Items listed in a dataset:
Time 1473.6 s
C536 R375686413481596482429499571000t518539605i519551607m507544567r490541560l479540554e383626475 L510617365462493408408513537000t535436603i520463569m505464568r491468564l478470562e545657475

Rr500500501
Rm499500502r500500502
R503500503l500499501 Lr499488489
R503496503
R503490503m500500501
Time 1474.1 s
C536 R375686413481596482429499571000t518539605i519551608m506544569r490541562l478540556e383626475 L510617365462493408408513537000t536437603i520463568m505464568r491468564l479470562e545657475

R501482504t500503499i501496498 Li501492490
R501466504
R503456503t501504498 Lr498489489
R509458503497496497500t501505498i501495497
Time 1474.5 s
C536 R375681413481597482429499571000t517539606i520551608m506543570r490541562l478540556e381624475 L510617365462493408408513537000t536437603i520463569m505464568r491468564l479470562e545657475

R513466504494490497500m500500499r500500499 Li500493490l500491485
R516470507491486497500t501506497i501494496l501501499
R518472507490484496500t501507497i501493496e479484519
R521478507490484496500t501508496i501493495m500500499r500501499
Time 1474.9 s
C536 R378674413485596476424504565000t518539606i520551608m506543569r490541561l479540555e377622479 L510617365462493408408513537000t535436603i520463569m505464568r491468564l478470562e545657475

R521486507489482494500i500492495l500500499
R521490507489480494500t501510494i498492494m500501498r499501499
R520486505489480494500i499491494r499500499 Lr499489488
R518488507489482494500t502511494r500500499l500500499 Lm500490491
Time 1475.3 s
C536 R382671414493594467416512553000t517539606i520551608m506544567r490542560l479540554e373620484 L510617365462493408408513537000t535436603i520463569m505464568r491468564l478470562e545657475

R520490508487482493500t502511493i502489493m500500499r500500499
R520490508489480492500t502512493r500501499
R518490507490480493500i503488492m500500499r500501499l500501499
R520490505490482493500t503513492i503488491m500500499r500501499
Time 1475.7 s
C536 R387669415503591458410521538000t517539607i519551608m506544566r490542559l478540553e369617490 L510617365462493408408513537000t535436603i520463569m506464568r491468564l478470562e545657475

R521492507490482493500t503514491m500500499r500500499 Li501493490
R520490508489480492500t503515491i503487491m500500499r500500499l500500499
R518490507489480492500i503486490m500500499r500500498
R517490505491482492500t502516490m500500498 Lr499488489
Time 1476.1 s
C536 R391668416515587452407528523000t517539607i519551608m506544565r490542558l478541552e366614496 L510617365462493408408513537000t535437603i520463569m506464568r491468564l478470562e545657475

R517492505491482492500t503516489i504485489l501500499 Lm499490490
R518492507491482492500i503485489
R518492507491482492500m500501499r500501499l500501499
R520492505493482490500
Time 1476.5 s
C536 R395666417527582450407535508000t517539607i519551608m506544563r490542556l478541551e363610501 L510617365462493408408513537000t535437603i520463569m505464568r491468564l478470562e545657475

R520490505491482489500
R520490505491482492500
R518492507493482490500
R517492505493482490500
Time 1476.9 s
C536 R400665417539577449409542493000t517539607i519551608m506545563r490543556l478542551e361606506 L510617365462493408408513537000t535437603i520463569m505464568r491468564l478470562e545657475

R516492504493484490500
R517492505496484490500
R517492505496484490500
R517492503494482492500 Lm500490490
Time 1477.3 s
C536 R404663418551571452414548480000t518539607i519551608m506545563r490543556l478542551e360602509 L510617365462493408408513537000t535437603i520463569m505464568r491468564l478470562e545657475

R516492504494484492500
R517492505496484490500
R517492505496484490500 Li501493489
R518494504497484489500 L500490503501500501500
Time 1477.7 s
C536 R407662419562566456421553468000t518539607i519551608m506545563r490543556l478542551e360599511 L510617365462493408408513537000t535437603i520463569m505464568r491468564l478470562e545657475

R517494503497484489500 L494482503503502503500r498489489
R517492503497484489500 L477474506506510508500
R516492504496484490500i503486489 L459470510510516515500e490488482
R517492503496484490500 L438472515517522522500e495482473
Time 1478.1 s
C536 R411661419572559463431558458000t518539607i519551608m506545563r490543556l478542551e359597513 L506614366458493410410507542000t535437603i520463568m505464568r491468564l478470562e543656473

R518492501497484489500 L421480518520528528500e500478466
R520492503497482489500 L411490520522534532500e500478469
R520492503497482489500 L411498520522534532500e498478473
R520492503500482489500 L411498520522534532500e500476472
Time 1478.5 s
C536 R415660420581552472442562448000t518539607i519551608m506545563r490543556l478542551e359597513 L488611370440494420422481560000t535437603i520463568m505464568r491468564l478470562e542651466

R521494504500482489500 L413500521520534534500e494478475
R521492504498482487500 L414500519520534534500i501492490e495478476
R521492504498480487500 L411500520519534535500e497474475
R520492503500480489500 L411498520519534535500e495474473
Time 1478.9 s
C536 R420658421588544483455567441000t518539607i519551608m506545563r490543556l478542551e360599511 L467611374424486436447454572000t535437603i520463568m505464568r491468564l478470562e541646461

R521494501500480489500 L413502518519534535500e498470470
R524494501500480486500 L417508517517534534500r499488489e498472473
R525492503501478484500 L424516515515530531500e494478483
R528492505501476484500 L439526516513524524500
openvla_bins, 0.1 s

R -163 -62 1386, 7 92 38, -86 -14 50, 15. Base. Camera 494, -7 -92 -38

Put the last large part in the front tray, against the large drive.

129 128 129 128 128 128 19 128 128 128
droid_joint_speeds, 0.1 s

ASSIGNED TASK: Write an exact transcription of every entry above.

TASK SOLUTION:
Time 1473.6 s
C536 R375686413481596482429499571000t518539605i519551607m507544567r490541560l479540554e383626475 L510617365462493408408513537000t535436603i520463569m505464568r491468564l478470562e545657475

Rr500500501
Rm499500502r500500502
R503500503l500499501 Lr499488489
R503496503
R503490503m500500501
Time 1474.1 s
C536 R375686413481596482429499571000t518539605i519551608m506544569r490541562l478540556e383626475 L510617365462493408408513537000t536437603i520463568m505464568r491468564l479470562e545657475

R501482504t500503499i501496498 Li501492490
R501466504
R503456503t501504498 Lr498489489
R509458503497496497500t501505498i501495497
Time 1474.5 s
C536 R375681413481597482429499571000t517539606i520551608m506543570r490541562l478540556e381624475 L510617365462493408408513537000t536437603i520463569m505464568r491468564l479470562e545657475

R513466504494490497500m500500499r500500499 Li500493490l500491485
R516470507491486497500t501506497i501494496l501501499
R518472507490484496500t501507497i501493496e479484519
R521478507490484496500t501508496i501493495m500500499r500501499
Time 1474.9 s
C536 R378674413485596476424504565000t518539606i520551608m506543569r490541561l479540555e377622479 L510617365462493408408513537000t535436603i520463569m505464568r491468564l478470562e545657475

R521486507489482494500i500492495l500500499
R521490507489480494500t501510494i498492494m500501498r499501499
R520486505489480494500i499491494r499500499 Lr499489488
R518488507489482494500t502511494r500500499l500500499 Lm500490491
Time 1475.3 s
C536 R382671414493594467416512553000t517539606i520551608m506544567r490542560l479540554e373620484 L510617365462493408408513537000t535436603i520463569m505464568r491468564l478470562e545657475

R520490508487482493500t502511493i502489493m500500499r500500499
R520490508489480492500t502512493r500501499
R518490507490480493500i503488492m500500499r500501499l500501499
R520490505490482493500t503513492i503488491m500500499r500501499
Time 1475.7 s
C536 R387669415503591458410521538000t517539607i519551608m506544566r490542559l478540553e369617490 L510617365462493408408513537000t535436603i520463569m506464568r491468564l478470562e545657475

R521492507490482493500t503514491m500500499r500500499 Li501493490
R520490508489480492500t503515491i503487491m500500499r500500499l500500499
R518490507489480492500i503486490m500500499r500500498
R517490505491482492500t502516490m500500498 Lr499488489
Time 1476.1 s
C536 R391668416515587452407528523000t517539607i519551608m506544565r490542558l478541552e366614496 L510617365462493408408513537000t535437603i520463569m506464568r491468564l478470562e545657475

R517492505491482492500t503516489i504485489l501500499 Lm499490490
R518492507491482492500i503485489
R518492507491482492500m500501499r500501499l500501499
R520492505493482490500
Time 1476.5 s
C536 R395666417527582450407535508000t517539607i519551608m506544563r490542556l478541551e363610501 L510617365462493408408513537000t535437603i520463569m505464568r491468564l478470562e545657475

R520490505491482489500
R520490505491482492500
R518492507493482490500
R517492505493482490500
Time 1476.9 s
C536 R400665417539577449409542493000t517539607i519551608m506545563r490543556l478542551e361606506 L510617365462493408408513537000t535437603i520463569m505464568r491468564l478470562e545657475

R516492504493484490500
R517492505496484490500
R517492505496484490500
R517492503494482492500 Lm500490490
Time 1477.3 s
C536 R404663418551571452414548480000t518539607i519551608m506545563r490543556l478542551e360602509 L510617365462493408408513537000t535437603i520463569m505464568r491468564l478470562e545657475

R516492504494484492500
R517492505496484490500
R517492505496484490500 Li501493489
R518494504497484489500 L500490503501500501500
Time 1477.7 s
C536 R407662419562566456421553468000t518539607i519551608m506545563r490543556l478542551e360599511 L510617365462493408408513537000t535437603i520463569m505464568r491468564l478470562e545657475

R517494503497484489500 L494482503503502503500r498489489
R517492503497484489500 L477474506506510508500
R516492504496484490500i503486489 L459470510510516515500e490488482
R517492503496484490500 L438472515517522522500e495482473
Time 1478.1 s
C536 R411661419572559463431558458000t518539607i519551608m506545563r490543556l478542551e359597513 L506614366458493410410507542000t535437603i520463568m505464568r491468564l478470562e543656473

R518492501497484489500 L421480518520528528500e500478466
R520492503497482489500 L411490520522534532500e500478469
R520492503497482489500 L411498520522534532500e498478473
R520492503500482489500 L411498520522534532500e500476472
Time 1478.5 s
C536 R415660420581552472442562448000t518539607i519551608m506545563r490543556l478542551e359597513 L488611370440494420422481560000t535437603i520463568m505464568r491468564l478470562e542651466

R521494504500482489500 L413500521520534534500e494478475
R521492504498482487500 L414500519520534534500i501492490e495478476
R521492504498480487500 L411500520519534535500e497474475
R520492503500480489500 L411498520519534535500e495474473
Time 1478.9 s
C536 R420658421588544483455567441000t518539607i519551608m506545563r490543556l478542551e360599511 L467611374424486436447454572000t535437603i520463568m505464568r491468564l478470562e541646461

R521494501500480489500 L413502518519534535500e498470470
R524494501500480486500 L417508517517534534500r499488489e498472473
R525492503501478484500 L424516515515530531500e494478483
R528492505501476484500 L439526516513524524500
openvla_bins, 0.1 s

R -163 -62 1386, 7 92 38, -86 -14 50, 15. Base. Camera 494, -7 -92 -38

Put the last large part in the front tray, against the large drive.

129 128 129 128 128 128 19 128 128 128
droid_joint_speeds, 0.1 s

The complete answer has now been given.